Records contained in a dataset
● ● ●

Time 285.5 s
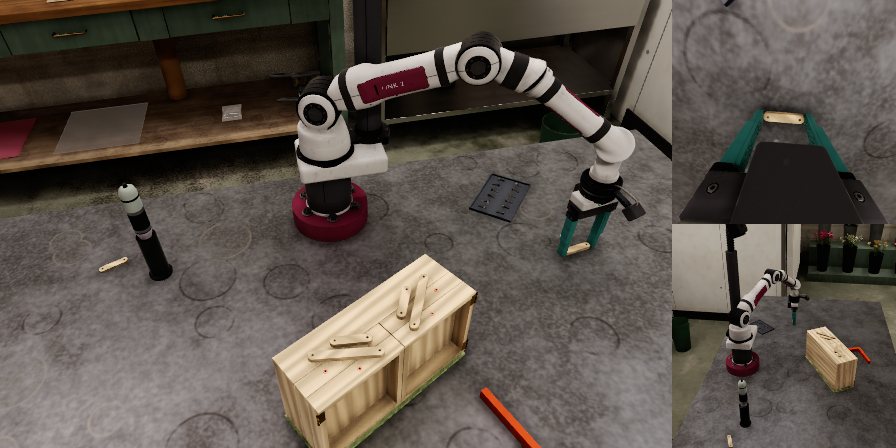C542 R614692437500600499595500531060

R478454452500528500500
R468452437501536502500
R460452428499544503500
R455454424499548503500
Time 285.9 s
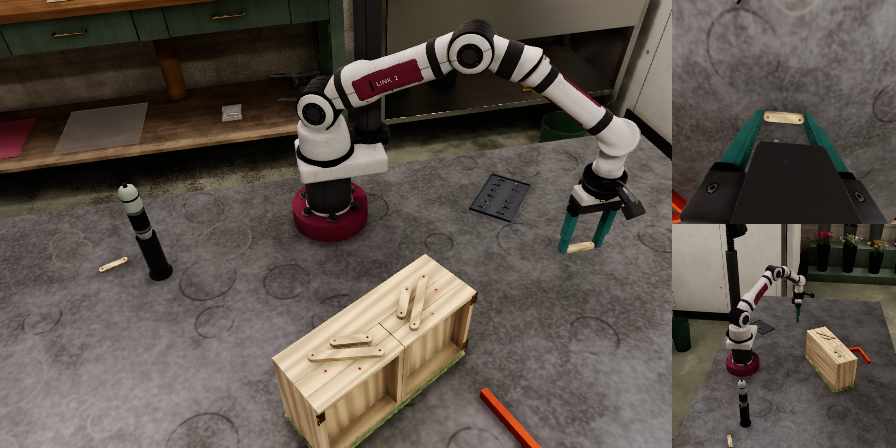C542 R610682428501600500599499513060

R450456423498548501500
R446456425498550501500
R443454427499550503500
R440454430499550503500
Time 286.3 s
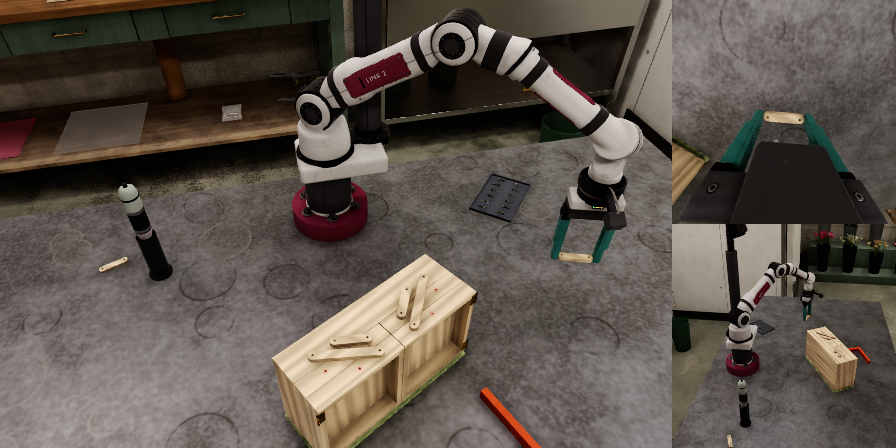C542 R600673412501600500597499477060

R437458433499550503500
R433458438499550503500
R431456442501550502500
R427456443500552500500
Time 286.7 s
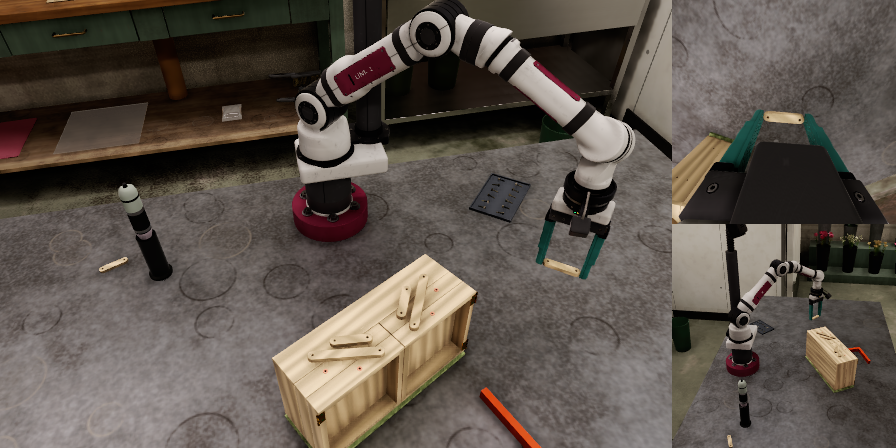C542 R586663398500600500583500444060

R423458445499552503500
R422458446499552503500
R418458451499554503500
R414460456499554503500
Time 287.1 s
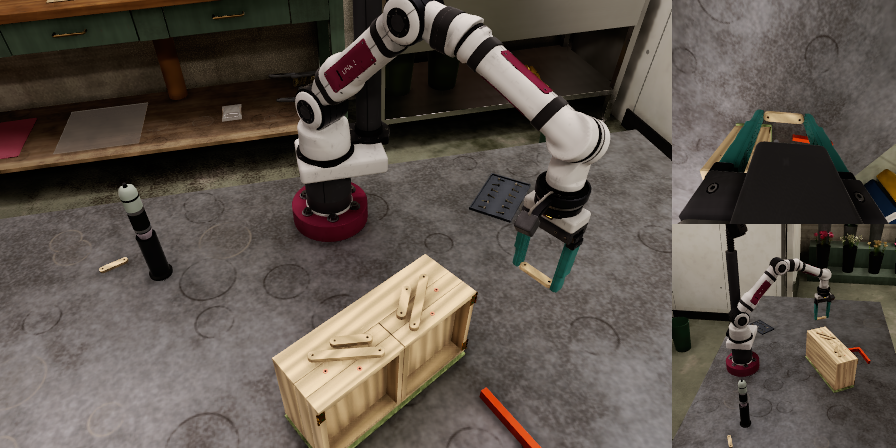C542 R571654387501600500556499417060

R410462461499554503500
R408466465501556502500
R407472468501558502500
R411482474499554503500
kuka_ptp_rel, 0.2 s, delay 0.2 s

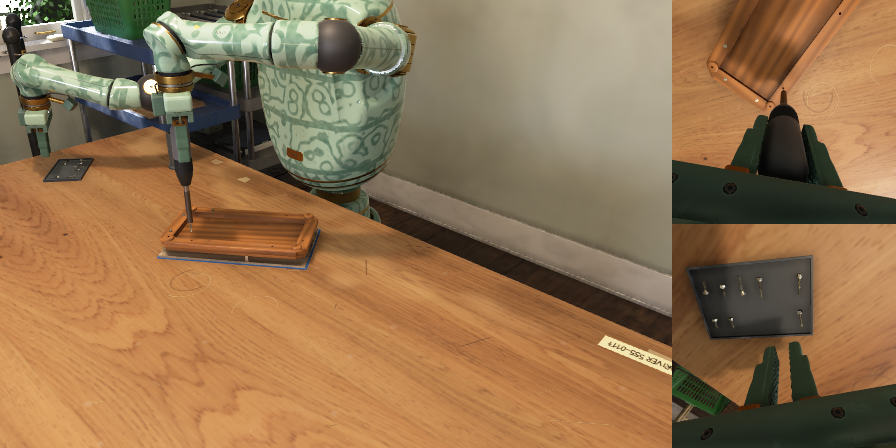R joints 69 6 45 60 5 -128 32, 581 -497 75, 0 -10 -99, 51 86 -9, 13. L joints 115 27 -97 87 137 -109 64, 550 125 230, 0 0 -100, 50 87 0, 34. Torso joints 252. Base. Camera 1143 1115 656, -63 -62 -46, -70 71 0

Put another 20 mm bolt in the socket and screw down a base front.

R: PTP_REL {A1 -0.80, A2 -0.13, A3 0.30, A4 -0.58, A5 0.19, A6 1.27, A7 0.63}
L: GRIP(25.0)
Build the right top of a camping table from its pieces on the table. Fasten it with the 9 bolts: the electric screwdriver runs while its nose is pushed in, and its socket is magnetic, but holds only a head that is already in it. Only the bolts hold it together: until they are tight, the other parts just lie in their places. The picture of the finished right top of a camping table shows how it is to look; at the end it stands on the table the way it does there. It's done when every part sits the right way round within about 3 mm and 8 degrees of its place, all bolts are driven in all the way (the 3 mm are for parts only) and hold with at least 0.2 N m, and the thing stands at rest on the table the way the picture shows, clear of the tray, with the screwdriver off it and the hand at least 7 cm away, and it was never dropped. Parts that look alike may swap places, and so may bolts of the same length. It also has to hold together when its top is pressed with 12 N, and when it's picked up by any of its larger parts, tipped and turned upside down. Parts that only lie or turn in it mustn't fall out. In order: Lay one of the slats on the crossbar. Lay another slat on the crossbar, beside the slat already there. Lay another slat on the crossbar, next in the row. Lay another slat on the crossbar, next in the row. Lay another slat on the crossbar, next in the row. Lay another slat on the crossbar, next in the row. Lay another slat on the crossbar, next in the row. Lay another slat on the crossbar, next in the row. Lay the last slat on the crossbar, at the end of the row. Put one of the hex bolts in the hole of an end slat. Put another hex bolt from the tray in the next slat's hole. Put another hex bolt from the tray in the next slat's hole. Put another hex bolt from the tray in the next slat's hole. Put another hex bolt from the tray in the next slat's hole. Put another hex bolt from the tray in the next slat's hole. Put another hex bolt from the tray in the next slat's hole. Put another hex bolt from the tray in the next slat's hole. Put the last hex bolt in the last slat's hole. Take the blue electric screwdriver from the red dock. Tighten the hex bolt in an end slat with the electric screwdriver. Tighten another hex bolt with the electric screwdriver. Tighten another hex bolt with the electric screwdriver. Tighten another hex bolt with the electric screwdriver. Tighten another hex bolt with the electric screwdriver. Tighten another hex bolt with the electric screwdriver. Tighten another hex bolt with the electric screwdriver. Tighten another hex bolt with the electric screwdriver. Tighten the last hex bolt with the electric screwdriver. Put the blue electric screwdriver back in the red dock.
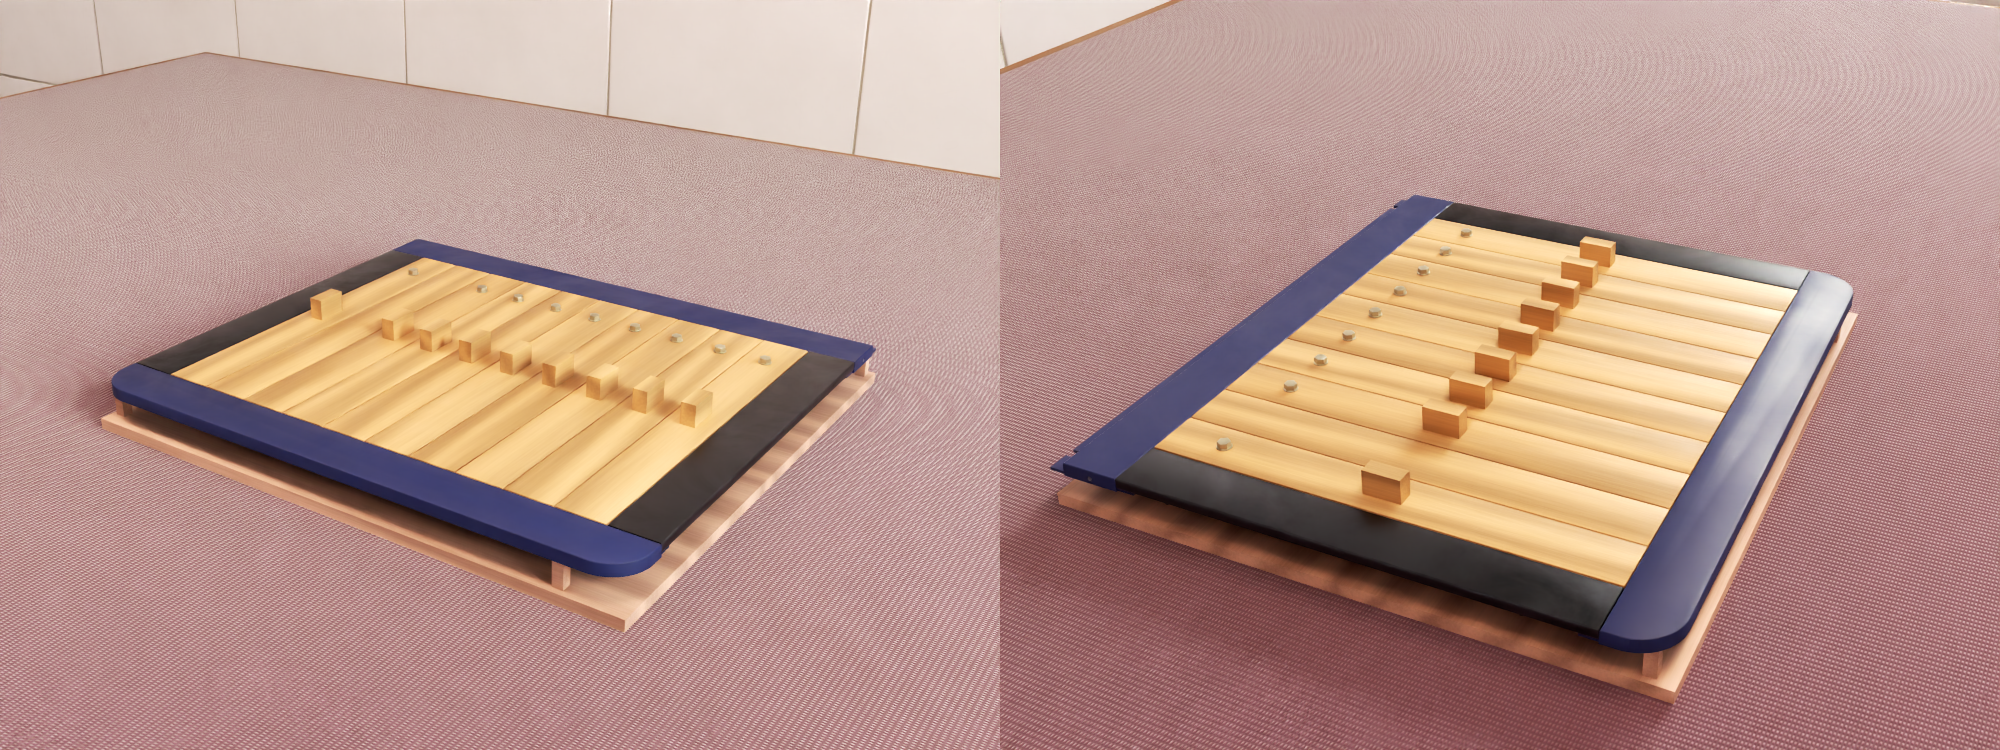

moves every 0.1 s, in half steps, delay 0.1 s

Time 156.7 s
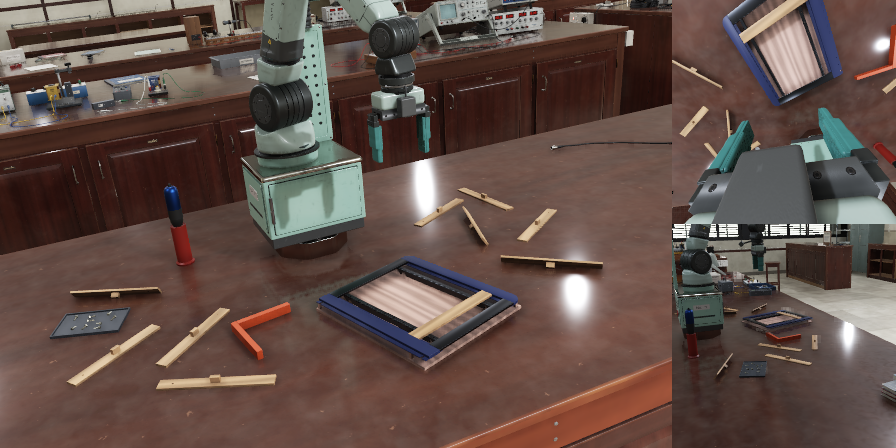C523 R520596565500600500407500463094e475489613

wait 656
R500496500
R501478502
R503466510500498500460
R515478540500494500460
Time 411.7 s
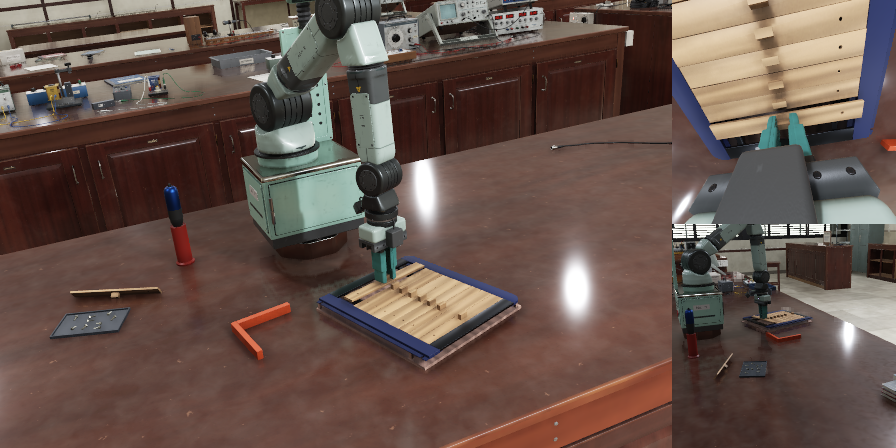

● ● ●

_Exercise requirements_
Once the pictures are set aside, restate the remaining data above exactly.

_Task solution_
Time 285.5 s
C542 R614692437500600499595500531060

R478454452500528500500
R468452437501536502500
R460452428499544503500
R455454424499548503500
Time 285.9 s
C542 R610682428501600500599499513060

R450456423498548501500
R446456425498550501500
R443454427499550503500
R440454430499550503500
Time 286.3 s
C542 R600673412501600500597499477060

R437458433499550503500
R433458438499550503500
R431456442501550502500
R427456443500552500500
Time 286.7 s
C542 R586663398500600500583500444060

R423458445499552503500
R422458446499552503500
R418458451499554503500
R414460456499554503500
Time 287.1 s
C542 R571654387501600500556499417060

R410462461499554503500
R408466465501556502500
R407472468501558502500
R411482474499554503500
kuka_ptp_rel, 0.2 s, delay 0.2 s

R joints 69 6 45 60 5 -128 32, 581 -497 75, 0 -10 -99, 51 86 -9, 13. L joints 115 27 -97 87 137 -109 64, 550 125 230, 0 0 -100, 50 87 0, 34. Torso joints 252. Base. Camera 1143 1115 656, -63 -62 -46, -70 71 0

Put another 20 mm bolt in the socket and screw down a base front.

R: PTP_REL {A1 -0.80, A2 -0.13, A3 0.30, A4 -0.58, A5 0.19, A6 1.27, A7 0.63}
L: GRIP(25.0)
Build the right top of a camping table from its pieces on the table. Fasten it with the 9 bolts: the electric screwdriver runs while its nose is pushed in, and its socket is magnetic, but holds only a head that is already in it. Only the bolts hold it together: until they are tight, the other parts just lie in their places. The picture of the finished right top of a camping table shows how it is to look; at the end it stands on the table the way it does there. It's done when every part sits the right way round within about 3 mm and 8 degrees of its place, all bolts are driven in all the way (the 3 mm are for parts only) and hold with at least 0.2 N m, and the thing stands at rest on the table the way the picture shows, clear of the tray, with the screwdriver off it and the hand at least 7 cm away, and it was never dropped. Parts that look alike may swap places, and so may bolts of the same length. It also has to hold together when its top is pressed with 12 N, and when it's picked up by any of its larger parts, tipped and turned upside down. Parts that only lie or turn in it mustn't fall out. In order: Lay one of the slats on the crossbar. Lay another slat on the crossbar, beside the slat already there. Lay another slat on the crossbar, next in the row. Lay another slat on the crossbar, next in the row. Lay another slat on the crossbar, next in the row. Lay another slat on the crossbar, next in the row. Lay another slat on the crossbar, next in the row. Lay another slat on the crossbar, next in the row. Lay the last slat on the crossbar, at the end of the row. Put one of the hex bolts in the hole of an end slat. Put another hex bolt from the tray in the next slat's hole. Put another hex bolt from the tray in the next slat's hole. Put another hex bolt from the tray in the next slat's hole. Put another hex bolt from the tray in the next slat's hole. Put another hex bolt from the tray in the next slat's hole. Put another hex bolt from the tray in the next slat's hole. Put another hex bolt from the tray in the next slat's hole. Put the last hex bolt in the last slat's hole. Take the blue electric screwdriver from the red dock. Tighten the hex bolt in an end slat with the electric screwdriver. Tighten another hex bolt with the electric screwdriver. Tighten another hex bolt with the electric screwdriver. Tighten another hex bolt with the electric screwdriver. Tighten another hex bolt with the electric screwdriver. Tighten another hex bolt with the electric screwdriver. Tighten another hex bolt with the electric screwdriver. Tighten another hex bolt with the electric screwdriver. Tighten the last hex bolt with the electric screwdriver. Put the blue electric screwdriver back in the red dock.

moves every 0.1 s, in half steps, delay 0.1 s

Time 156.7 s
C523 R520596565500600500407500463094e475489613

wait 656
R500496500
R501478502
R503466510500498500460
R515478540500494500460
Time 411.7 s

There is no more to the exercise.